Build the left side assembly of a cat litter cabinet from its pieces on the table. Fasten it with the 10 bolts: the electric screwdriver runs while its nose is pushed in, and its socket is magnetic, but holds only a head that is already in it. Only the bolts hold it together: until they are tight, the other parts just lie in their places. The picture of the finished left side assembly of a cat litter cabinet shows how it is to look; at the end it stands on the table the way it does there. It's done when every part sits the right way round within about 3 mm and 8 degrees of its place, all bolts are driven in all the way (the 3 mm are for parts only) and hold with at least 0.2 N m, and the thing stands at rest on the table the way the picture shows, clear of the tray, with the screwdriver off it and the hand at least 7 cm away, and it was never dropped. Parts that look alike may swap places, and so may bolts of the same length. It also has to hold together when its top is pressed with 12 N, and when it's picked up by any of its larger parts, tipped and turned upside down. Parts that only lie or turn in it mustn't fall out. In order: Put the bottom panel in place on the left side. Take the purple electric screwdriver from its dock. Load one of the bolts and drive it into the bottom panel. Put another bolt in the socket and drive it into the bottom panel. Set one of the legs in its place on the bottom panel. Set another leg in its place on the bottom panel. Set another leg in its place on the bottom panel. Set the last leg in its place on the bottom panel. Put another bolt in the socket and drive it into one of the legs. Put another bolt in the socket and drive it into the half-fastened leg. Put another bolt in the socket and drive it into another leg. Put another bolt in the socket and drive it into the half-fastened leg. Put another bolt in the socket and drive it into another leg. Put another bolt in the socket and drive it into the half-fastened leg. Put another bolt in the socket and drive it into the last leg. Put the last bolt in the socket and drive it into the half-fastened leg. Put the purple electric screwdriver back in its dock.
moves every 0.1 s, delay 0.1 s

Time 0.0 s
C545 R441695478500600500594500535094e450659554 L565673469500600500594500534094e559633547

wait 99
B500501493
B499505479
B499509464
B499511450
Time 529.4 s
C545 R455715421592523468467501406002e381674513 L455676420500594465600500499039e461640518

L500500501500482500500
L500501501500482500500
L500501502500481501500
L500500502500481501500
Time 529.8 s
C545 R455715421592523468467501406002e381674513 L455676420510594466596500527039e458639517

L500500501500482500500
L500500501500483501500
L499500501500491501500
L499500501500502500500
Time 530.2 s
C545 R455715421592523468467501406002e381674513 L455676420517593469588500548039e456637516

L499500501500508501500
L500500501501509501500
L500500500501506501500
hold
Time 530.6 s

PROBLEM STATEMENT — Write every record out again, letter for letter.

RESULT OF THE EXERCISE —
Build the left side assembly of a cat litter cabinet from its pieces on the table. Fasten it with the 10 bolts: the electric screwdriver runs while its nose is pushed in, and its socket is magnetic, but holds only a head that is already in it. Only the bolts hold it together: until they are tight, the other parts just lie in their places. The picture of the finished left side assembly of a cat litter cabinet shows how it is to look; at the end it stands on the table the way it does there. It's done when every part sits the right way round within about 3 mm and 8 degrees of its place, all bolts are driven in all the way (the 3 mm are for parts only) and hold with at least 0.2 N m, and the thing stands at rest on the table the way the picture shows, clear of the tray, with the screwdriver off it and the hand at least 7 cm away, and it was never dropped. Parts that look alike may swap places, and so may bolts of the same length. It also has to hold together when its top is pressed with 12 N, and when it's picked up by any of its larger parts, tipped and turned upside down. Parts that only lie or turn in it mustn't fall out. In order: Put the bottom panel in place on the left side. Take the purple electric screwdriver from its dock. Load one of the bolts and drive it into the bottom panel. Put another bolt in the socket and drive it into the bottom panel. Set one of the legs in its place on the bottom panel. Set another leg in its place on the bottom panel. Set another leg in its place on the bottom panel. Set the last leg in its place on the bottom panel. Put another bolt in the socket and drive it into one of the legs. Put another bolt in the socket and drive it into the half-fastened leg. Put another bolt in the socket and drive it into another leg. Put another bolt in the socket and drive it into the half-fastened leg. Put another bolt in the socket and drive it into another leg. Put another bolt in the socket and drive it into the half-fastened leg. Put another bolt in the socket and drive it into the last leg. Put the last bolt in the socket and drive it into the half-fastened leg. Put the purple electric screwdriver back in its dock.
moves every 0.1 s, delay 0.1 s

Time 0.0 s
C545 R441695478500600500594500535094e450659554 L565673469500600500594500534094e559633547

wait 99
B500501493
B499505479
B499509464
B499511450
Time 529.4 s
C545 R455715421592523468467501406002e381674513 L455676420500594465600500499039e461640518

L500500501500482500500
L500501501500482500500
L500501502500481501500
L500500502500481501500
Time 529.8 s
C545 R455715421592523468467501406002e381674513 L455676420510594466596500527039e458639517

L500500501500482500500
L500500501500483501500
L499500501500491501500
L499500501500502500500
Time 530.2 s
C545 R455715421592523468467501406002e381674513 L455676420517593469588500548039e456637516

L499500501500508501500
L500500501501509501500
L500500500501506501500
hold
Time 530.6 s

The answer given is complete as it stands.